To cleave or not-disulfide bond of cystine on nanocopper: a computational approach

The stability of disulfide bond in cystine on nanocopper (Cu9) was probed at B3LYP/LANL2DZ/6-311 + + G(d,p) level of theory by taking unconnected cystine and Cu9 as inputs for optimizing the geometries. It was observed that cystine got chemisorbed on Cu9 interacting majorly through its disulfide and carboxyl functional groups.

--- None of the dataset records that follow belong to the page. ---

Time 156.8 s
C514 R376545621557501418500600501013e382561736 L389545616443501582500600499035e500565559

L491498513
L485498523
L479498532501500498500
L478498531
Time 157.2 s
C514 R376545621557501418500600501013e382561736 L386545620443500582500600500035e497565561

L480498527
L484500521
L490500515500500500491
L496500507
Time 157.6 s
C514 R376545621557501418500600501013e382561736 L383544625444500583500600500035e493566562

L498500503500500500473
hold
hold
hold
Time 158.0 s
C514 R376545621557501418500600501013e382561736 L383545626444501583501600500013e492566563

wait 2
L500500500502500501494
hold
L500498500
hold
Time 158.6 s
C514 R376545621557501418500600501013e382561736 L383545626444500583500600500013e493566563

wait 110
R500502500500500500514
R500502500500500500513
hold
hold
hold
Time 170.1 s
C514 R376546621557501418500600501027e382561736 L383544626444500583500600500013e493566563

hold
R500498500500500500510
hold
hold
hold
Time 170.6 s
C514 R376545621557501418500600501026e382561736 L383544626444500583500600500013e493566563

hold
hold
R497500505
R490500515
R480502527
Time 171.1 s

The simulated Raman spectrum revealed the cleavage of disulfide linkage by the disappearance of the -S-S- stretching mode, in good agreement with the earlier reported experimental study. NBO (natural bond orbital) analysis revealed the donation of lone pairs of electrons from oxygen and sulfur to copper in the Cu9-cystine system. Additionally, the predictions from MK (Merz Kollman), ESP (electrostatic potential) charge, FMO (Frontier molecular orbital), and AIM (atoms in molecule) calculations corroborated the above-mentioned results.

Automated summary

This study investigated the stability of cystine on nanocopper and its interaction with the copper surface. The results revealed that cystine chemisorbed on nanocopper through its disulfide and carboxyl functional groups, and the simulated Raman spectrum confirmed the cleavage of the disulfide bond.